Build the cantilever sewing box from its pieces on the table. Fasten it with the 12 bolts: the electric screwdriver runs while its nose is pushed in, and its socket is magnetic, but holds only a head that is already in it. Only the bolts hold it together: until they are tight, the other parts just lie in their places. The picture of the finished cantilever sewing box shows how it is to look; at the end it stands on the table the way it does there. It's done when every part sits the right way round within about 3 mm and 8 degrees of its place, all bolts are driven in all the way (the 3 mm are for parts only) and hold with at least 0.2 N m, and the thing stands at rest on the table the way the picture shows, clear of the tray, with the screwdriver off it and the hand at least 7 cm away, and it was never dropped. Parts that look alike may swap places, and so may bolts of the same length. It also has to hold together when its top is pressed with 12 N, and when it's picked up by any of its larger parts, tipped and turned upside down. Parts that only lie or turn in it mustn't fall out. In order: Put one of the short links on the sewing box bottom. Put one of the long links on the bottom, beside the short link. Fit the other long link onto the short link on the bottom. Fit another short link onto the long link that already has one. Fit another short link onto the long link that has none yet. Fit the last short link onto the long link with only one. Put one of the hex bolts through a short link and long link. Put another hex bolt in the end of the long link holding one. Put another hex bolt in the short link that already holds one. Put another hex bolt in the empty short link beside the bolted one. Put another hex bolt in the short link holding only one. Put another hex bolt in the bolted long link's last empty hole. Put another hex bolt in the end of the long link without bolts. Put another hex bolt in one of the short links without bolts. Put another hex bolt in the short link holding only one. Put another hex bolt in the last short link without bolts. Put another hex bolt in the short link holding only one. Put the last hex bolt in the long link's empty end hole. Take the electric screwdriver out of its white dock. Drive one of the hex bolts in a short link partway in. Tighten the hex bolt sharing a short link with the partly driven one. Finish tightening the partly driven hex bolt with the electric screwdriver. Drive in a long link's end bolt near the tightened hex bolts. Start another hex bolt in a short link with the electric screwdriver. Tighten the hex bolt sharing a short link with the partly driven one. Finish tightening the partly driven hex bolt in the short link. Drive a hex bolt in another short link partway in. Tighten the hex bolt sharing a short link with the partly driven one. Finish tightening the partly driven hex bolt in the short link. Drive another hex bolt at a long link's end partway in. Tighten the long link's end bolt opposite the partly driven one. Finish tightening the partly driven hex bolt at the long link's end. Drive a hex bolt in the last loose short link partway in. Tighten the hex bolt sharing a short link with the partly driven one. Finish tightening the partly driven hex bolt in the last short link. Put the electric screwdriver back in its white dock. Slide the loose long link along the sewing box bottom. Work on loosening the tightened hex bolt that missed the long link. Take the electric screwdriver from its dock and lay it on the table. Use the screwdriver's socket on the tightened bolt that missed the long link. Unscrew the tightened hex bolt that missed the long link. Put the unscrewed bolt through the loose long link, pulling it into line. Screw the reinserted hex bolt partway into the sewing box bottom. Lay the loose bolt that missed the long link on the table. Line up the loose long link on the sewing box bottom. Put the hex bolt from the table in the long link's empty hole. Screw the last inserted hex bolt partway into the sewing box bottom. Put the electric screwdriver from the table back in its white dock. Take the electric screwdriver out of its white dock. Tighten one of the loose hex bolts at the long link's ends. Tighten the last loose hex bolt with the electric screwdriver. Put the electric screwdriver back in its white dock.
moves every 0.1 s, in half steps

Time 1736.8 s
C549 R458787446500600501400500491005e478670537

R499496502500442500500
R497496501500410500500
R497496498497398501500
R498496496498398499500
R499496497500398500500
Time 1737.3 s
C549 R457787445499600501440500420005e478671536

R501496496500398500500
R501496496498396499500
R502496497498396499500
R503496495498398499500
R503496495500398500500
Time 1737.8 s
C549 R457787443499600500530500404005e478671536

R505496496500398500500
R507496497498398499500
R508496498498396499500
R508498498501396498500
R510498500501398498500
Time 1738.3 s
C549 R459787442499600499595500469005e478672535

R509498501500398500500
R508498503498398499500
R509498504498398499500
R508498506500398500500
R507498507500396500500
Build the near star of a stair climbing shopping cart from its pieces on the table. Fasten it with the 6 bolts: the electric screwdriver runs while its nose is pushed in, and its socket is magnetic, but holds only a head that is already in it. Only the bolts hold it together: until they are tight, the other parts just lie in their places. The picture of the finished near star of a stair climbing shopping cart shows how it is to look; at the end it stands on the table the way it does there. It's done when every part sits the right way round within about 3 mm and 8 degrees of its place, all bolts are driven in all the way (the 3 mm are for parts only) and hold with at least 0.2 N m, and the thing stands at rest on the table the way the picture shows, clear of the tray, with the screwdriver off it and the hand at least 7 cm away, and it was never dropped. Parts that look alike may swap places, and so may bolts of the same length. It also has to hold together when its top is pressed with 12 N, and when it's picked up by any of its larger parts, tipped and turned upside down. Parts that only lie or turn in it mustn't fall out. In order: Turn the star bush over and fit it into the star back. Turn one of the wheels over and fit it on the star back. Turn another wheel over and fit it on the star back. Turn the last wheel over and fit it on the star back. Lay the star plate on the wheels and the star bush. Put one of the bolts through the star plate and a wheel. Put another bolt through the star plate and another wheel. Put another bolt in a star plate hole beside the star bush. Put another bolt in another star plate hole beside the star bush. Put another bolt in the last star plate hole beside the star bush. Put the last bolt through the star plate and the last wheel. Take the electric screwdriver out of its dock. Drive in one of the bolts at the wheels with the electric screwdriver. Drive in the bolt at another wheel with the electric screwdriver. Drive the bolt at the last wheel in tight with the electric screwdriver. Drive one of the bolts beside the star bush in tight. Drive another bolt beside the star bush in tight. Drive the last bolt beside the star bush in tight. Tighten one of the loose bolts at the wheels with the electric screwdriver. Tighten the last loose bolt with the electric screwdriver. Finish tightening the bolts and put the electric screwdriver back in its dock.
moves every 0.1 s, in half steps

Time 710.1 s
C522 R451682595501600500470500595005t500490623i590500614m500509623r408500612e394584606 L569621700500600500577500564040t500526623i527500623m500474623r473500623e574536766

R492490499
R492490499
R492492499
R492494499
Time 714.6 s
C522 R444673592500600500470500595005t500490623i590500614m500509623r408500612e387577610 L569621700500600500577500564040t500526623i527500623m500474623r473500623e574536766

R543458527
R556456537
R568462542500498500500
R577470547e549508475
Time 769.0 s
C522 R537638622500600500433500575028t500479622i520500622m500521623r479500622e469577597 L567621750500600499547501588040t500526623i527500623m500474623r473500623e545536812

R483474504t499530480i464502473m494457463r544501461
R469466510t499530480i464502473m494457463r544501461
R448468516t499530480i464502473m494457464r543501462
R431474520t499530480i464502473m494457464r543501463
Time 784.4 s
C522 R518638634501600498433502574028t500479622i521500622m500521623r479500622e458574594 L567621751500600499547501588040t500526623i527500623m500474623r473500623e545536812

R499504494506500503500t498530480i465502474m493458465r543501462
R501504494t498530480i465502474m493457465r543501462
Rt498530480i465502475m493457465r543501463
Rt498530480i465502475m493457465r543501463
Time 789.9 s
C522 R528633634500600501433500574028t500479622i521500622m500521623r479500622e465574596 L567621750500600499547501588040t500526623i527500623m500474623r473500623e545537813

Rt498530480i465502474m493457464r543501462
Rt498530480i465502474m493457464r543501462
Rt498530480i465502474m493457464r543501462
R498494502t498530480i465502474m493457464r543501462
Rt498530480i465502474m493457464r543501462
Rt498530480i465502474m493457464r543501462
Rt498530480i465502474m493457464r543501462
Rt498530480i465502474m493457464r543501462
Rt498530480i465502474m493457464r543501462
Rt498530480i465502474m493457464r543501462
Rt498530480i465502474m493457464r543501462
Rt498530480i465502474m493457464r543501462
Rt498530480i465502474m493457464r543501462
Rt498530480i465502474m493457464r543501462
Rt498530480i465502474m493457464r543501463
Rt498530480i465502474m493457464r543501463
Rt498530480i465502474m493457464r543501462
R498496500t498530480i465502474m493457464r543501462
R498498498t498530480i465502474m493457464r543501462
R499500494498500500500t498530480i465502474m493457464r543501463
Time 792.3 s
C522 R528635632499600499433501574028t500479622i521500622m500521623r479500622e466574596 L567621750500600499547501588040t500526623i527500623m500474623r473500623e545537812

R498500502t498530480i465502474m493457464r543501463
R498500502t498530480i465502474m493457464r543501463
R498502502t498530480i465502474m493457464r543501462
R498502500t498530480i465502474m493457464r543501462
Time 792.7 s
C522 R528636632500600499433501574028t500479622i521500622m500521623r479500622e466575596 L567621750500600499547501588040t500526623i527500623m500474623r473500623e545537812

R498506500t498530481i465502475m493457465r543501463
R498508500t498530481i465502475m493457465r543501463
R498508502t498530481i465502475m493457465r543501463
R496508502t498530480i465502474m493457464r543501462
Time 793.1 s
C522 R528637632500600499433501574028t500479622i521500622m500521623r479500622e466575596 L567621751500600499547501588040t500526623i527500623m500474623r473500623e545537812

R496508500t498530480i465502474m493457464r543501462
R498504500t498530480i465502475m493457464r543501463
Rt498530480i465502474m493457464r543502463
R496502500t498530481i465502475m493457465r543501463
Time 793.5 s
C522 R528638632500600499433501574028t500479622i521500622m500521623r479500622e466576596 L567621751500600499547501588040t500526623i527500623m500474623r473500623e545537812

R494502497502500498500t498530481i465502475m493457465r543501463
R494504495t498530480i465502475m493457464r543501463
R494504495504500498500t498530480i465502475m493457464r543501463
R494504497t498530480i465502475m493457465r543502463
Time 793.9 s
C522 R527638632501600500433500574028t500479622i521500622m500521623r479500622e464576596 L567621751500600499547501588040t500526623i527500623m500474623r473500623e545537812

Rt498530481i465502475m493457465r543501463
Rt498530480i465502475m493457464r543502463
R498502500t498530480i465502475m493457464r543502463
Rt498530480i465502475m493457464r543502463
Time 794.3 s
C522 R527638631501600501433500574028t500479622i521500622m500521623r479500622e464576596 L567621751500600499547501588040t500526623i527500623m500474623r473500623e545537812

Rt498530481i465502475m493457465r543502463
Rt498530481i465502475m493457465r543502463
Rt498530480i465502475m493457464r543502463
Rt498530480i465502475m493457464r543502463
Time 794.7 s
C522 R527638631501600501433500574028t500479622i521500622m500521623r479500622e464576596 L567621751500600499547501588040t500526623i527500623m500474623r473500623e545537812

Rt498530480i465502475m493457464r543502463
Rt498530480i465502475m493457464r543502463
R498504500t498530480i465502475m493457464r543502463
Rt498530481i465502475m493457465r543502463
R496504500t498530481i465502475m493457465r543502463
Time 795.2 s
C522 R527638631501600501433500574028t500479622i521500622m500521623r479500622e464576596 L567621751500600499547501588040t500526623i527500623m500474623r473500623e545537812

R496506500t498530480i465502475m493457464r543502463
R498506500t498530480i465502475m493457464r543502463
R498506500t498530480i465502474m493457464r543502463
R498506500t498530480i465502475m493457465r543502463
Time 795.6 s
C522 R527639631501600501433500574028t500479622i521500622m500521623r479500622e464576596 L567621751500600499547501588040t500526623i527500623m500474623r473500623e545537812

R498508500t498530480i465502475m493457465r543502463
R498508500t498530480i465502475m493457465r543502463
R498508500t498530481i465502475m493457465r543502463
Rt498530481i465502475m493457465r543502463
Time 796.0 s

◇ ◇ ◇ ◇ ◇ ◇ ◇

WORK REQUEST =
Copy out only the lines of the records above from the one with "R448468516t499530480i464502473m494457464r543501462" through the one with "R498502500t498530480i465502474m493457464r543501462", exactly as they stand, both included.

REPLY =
R448468516t499530480i464502473m494457464r543501462
R431474520t499530480i464502473m494457464r543501463
Time 784.4 s
C522 R518638634501600498433502574028t500479622i521500622m500521623r479500622e458574594 L567621751500600499547501588040t500526623i527500623m500474623r473500623e545536812

R499504494506500503500t498530480i465502474m493458465r543501462
R501504494t498530480i465502474m493457465r543501462
Rt498530480i465502475m493457465r543501463
Rt498530480i465502475m493457465r543501463
Time 789.9 s
C522 R528633634500600501433500574028t500479622i521500622m500521623r479500622e465574596 L567621750500600499547501588040t500526623i527500623m500474623r473500623e545537813

Rt498530480i465502474m493457464r543501462
Rt498530480i465502474m493457464r543501462
Rt498530480i465502474m493457464r543501462
R498494502t498530480i465502474m493457464r543501462
Rt498530480i465502474m493457464r543501462
Rt498530480i465502474m493457464r543501462
Rt498530480i465502474m493457464r543501462
Rt498530480i465502474m493457464r543501462
Rt498530480i465502474m493457464r543501462
Rt498530480i465502474m493457464r543501462
Rt498530480i465502474m493457464r543501462
Rt498530480i465502474m493457464r543501462
Rt498530480i465502474m493457464r543501462
Rt498530480i465502474m493457464r543501462
Rt498530480i465502474m493457464r543501463
Rt498530480i465502474m493457464r543501463
Rt498530480i465502474m493457464r543501462
R498496500t498530480i465502474m493457464r543501462
R498498498t498530480i465502474m493457464r543501462
R499500494498500500500t498530480i465502474m493457464r543501463
Time 792.3 s
C522 R528635632499600499433501574028t500479622i521500622m500521623r479500622e466574596 L567621750500600499547501588040t500526623i527500623m500474623r473500623e545537812

R498500502t498530480i465502474m493457464r543501463
R498500502t498530480i465502474m493457464r543501463
R498502502t498530480i465502474m493457464r543501462
R498502500t498530480i465502474m493457464r543501462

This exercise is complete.